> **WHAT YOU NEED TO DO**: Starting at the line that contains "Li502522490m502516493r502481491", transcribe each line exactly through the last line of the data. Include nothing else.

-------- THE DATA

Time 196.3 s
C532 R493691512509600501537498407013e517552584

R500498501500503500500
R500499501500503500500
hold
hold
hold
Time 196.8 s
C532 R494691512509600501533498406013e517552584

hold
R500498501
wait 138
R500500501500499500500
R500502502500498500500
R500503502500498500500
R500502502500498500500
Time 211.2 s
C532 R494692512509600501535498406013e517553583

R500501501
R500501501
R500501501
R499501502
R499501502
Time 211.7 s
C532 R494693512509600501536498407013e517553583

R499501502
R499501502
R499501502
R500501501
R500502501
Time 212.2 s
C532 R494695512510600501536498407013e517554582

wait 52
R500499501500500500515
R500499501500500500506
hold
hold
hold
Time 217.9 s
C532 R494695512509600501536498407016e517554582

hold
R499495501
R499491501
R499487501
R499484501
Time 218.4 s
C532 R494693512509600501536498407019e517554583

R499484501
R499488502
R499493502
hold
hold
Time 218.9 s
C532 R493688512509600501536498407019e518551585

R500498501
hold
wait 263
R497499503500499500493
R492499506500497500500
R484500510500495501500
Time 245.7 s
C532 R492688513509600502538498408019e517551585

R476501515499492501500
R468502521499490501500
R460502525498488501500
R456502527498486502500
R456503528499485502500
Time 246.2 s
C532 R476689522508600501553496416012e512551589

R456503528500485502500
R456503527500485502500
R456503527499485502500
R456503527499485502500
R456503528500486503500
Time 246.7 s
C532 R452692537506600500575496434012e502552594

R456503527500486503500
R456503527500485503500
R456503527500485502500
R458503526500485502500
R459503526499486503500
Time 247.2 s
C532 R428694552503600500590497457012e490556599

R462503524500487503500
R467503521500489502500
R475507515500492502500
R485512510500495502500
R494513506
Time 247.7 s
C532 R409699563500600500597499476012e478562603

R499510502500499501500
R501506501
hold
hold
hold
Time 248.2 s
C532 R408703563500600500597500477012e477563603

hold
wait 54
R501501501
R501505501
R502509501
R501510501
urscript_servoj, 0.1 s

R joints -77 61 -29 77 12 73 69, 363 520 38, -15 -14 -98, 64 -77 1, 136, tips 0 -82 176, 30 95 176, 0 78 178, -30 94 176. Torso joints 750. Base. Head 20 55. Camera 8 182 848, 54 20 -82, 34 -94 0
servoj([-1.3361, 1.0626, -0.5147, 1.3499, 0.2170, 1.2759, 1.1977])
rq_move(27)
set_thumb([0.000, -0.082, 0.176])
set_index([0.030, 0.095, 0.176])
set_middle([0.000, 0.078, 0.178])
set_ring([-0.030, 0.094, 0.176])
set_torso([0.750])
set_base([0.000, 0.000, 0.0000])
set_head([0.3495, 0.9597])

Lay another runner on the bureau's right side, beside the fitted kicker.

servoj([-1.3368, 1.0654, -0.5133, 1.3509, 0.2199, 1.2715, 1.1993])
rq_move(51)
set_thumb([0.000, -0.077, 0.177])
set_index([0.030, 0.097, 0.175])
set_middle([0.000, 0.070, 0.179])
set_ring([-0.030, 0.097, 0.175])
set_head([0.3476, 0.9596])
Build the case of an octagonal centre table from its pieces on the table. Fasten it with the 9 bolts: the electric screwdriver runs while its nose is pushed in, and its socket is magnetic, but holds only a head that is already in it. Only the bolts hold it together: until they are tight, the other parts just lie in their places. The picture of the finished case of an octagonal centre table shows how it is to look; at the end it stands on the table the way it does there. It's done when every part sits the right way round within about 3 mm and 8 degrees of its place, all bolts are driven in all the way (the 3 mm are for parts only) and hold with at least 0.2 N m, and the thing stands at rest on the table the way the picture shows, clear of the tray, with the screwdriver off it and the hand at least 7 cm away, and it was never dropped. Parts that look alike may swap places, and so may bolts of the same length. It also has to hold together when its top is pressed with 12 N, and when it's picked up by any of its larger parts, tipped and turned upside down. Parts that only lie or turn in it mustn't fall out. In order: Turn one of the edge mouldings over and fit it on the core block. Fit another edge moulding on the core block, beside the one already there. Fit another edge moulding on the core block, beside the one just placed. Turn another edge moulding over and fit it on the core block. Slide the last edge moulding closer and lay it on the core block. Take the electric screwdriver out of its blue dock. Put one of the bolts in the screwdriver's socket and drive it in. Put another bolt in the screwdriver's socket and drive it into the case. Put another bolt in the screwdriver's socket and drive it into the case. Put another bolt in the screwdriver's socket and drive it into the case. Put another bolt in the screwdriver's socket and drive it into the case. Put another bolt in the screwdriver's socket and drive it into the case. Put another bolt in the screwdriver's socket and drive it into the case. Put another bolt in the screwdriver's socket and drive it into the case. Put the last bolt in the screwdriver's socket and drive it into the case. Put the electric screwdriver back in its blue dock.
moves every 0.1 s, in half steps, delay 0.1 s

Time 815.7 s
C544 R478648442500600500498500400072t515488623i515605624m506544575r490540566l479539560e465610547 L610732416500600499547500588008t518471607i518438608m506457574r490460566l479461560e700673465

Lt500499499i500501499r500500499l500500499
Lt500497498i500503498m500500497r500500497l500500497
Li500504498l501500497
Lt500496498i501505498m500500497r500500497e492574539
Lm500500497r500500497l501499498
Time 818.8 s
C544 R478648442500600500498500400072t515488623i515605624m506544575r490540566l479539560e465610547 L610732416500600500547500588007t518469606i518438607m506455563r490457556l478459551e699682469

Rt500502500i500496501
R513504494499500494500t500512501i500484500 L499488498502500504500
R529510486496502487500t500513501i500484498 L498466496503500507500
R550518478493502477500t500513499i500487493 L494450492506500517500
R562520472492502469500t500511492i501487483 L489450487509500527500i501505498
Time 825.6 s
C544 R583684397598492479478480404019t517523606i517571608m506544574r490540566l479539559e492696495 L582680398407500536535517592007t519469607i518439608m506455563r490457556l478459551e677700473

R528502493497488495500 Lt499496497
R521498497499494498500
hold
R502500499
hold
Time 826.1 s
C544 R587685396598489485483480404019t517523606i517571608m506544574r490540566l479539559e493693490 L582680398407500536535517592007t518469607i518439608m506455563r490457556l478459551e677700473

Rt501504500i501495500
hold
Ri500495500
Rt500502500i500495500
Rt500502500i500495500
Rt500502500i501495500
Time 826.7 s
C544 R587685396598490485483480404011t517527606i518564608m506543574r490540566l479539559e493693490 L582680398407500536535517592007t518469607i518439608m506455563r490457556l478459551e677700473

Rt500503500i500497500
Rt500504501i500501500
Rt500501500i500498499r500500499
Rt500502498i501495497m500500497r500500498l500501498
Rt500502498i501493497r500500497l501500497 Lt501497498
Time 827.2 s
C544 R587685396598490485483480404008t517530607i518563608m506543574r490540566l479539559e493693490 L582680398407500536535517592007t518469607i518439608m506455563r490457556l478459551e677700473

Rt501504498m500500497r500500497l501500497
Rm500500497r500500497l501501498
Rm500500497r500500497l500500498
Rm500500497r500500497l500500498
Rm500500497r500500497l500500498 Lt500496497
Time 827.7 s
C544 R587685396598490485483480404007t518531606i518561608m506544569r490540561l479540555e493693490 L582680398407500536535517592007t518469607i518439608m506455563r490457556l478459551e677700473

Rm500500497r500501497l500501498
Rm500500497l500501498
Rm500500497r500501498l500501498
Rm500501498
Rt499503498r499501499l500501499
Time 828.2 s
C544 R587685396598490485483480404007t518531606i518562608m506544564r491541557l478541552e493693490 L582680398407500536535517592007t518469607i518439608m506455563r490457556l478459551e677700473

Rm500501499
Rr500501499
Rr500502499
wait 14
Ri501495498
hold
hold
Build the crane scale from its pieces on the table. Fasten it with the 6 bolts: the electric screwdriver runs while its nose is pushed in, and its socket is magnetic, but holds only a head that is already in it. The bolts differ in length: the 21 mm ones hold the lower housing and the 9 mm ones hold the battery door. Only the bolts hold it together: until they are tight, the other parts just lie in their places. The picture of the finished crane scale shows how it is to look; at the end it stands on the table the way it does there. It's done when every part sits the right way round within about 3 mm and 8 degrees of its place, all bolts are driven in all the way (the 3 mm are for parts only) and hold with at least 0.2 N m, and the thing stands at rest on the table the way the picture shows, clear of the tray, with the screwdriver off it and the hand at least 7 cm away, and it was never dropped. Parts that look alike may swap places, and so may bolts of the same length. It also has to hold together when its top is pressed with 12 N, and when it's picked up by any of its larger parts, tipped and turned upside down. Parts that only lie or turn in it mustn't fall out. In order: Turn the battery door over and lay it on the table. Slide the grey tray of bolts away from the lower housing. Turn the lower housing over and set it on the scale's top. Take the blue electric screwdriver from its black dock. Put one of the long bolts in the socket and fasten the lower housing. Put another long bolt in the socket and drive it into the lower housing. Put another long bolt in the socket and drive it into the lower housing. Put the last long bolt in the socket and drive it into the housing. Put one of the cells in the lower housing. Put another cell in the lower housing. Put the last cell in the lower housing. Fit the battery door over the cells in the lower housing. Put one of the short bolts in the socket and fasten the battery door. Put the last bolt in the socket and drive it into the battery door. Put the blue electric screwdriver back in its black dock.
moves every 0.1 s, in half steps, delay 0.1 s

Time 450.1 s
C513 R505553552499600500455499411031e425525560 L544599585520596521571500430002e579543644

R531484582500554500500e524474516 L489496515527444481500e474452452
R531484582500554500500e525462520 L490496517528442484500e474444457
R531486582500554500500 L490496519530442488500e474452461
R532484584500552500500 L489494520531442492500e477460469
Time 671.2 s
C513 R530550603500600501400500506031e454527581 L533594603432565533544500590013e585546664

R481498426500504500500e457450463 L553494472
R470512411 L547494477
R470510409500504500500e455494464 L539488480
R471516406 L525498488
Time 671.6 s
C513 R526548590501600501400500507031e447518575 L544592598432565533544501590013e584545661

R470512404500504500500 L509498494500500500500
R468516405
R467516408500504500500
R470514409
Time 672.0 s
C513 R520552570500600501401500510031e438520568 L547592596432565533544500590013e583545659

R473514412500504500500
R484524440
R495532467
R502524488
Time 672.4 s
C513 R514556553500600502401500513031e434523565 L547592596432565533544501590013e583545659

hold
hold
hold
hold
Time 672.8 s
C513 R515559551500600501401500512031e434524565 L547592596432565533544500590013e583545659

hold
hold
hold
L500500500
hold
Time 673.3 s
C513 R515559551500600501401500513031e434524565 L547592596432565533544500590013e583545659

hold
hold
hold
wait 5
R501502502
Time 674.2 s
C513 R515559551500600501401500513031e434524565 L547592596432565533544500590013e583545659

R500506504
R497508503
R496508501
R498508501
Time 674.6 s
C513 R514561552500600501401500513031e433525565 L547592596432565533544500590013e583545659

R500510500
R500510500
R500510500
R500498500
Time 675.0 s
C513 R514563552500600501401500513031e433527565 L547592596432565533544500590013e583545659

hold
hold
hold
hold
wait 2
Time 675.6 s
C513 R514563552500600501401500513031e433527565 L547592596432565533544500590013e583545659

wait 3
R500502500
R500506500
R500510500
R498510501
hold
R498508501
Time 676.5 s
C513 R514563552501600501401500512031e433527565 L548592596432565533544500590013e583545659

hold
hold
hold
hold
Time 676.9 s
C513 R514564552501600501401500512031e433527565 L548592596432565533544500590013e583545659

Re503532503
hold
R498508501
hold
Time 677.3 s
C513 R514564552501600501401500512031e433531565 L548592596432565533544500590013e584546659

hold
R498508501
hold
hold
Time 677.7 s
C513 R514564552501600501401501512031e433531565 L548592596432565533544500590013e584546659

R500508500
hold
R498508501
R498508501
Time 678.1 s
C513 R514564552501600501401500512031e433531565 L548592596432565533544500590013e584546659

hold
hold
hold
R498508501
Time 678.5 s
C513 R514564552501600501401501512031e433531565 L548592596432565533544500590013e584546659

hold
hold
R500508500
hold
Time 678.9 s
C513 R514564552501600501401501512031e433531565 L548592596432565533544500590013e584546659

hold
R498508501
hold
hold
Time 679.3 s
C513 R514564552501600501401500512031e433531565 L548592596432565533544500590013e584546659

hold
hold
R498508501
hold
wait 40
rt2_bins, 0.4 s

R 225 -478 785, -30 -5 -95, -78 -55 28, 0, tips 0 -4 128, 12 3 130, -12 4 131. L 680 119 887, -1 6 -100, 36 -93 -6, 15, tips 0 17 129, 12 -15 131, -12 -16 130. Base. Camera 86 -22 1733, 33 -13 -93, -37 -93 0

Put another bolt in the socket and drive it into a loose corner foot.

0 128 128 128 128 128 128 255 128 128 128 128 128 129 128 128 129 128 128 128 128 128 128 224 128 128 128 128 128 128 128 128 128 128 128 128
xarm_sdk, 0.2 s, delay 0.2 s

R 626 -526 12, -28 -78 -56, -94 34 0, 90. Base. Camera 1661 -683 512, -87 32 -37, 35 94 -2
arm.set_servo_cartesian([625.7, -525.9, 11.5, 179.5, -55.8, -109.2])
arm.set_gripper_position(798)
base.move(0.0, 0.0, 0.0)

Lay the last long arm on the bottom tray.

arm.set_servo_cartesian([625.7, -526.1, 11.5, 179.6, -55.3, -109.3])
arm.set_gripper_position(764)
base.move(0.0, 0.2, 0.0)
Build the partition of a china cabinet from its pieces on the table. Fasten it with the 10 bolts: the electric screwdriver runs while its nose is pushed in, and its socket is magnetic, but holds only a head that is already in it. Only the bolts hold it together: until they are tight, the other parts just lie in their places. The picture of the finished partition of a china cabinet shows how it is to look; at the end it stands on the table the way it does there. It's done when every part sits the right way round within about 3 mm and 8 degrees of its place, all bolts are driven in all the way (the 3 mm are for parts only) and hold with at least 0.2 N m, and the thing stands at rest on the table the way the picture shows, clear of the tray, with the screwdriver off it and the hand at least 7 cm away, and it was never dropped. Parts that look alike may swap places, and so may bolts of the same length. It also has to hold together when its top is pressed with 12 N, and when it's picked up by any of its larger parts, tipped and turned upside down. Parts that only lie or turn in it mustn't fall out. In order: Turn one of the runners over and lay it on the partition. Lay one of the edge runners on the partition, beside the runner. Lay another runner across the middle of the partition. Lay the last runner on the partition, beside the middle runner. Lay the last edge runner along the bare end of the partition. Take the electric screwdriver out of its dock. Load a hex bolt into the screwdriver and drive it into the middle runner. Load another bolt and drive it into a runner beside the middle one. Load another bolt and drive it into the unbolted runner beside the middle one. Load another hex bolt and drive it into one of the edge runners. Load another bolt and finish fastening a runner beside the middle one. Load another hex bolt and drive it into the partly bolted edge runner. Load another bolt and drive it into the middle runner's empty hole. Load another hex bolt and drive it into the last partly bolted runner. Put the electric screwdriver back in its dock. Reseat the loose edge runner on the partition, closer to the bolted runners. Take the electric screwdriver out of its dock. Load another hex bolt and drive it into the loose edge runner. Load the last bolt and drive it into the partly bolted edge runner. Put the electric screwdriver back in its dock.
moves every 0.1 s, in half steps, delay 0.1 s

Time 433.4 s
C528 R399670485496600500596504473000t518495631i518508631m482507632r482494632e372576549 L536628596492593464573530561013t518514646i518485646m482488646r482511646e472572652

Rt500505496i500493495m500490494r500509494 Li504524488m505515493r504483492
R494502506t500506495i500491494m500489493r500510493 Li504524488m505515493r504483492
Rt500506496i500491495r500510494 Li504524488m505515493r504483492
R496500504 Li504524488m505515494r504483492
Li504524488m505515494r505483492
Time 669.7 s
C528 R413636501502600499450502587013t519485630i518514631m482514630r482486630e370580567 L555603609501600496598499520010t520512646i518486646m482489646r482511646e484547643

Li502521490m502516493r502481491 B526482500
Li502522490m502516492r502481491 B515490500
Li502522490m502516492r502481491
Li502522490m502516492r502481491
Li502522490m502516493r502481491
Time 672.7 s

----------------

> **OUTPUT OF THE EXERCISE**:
Li502522490m502516493r502481491
Time 672.7 s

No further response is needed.